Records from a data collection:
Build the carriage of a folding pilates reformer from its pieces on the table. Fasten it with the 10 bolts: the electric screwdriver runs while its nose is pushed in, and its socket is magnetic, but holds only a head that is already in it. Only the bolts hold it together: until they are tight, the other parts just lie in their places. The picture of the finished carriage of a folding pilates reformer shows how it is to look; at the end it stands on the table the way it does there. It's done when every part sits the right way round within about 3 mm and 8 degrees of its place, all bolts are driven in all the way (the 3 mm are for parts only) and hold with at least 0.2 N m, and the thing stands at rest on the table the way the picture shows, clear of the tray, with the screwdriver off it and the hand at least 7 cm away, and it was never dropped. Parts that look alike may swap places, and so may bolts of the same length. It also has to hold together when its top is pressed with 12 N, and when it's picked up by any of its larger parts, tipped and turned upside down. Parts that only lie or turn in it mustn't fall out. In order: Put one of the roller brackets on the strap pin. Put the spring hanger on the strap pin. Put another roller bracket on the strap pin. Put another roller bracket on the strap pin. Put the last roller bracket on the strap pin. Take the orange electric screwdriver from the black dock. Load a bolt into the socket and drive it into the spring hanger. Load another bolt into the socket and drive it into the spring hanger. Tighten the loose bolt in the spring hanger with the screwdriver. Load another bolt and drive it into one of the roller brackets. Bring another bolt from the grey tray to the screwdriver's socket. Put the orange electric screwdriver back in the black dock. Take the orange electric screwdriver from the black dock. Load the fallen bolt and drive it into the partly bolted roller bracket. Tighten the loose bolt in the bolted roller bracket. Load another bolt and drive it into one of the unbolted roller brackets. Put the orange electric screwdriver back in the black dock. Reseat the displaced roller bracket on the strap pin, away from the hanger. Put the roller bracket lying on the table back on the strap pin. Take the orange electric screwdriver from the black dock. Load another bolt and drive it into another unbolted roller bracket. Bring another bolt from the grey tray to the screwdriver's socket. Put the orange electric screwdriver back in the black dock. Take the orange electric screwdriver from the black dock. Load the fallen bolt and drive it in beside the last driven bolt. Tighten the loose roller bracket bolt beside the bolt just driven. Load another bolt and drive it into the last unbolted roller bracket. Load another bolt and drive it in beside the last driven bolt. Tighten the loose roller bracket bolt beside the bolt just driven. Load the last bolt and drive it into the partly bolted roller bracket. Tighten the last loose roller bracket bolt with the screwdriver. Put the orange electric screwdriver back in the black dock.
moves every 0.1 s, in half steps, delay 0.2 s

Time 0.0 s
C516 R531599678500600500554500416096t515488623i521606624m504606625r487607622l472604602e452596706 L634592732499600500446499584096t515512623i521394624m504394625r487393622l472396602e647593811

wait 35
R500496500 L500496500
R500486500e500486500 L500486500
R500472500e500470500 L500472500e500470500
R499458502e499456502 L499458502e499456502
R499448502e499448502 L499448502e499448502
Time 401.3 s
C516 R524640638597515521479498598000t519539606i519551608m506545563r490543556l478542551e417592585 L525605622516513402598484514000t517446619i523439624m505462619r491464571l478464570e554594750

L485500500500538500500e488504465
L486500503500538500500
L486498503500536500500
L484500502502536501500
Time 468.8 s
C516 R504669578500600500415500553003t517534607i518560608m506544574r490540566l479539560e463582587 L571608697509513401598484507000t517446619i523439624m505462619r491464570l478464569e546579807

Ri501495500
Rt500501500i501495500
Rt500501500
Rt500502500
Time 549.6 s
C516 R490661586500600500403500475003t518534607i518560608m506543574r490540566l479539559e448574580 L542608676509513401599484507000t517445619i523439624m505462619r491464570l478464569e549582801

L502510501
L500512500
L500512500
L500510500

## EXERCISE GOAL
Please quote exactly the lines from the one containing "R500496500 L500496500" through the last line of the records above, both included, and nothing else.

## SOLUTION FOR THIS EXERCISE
R500496500 L500496500
R500486500e500486500 L500486500
R500472500e500470500 L500472500e500470500
R499458502e499456502 L499458502e499456502
R499448502e499448502 L499448502e499448502
Time 401.3 s
C516 R524640638597515521479498598000t519539606i519551608m506545563r490543556l478542551e417592585 L525605622516513402598484514000t517446619i523439624m505462619r491464571l478464570e554594750

L485500500500538500500e488504465
L486500503500538500500
L486498503500536500500
L484500502502536501500
Time 468.8 s
C516 R504669578500600500415500553003t517534607i518560608m506544574r490540566l479539560e463582587 L571608697509513401598484507000t517446619i523439624m505462619r491464570l478464569e546579807

Ri501495500
Rt500501500i501495500
Rt500501500
Rt500502500
Time 549.6 s
C516 R490661586500600500403500475003t518534607i518560608m506543574r490540566l479539559e448574580 L542608676509513401599484507000t517445619i523439624m505462619r491464570l478464569e549582801

L502510501
L500512500
L500512500
L500510500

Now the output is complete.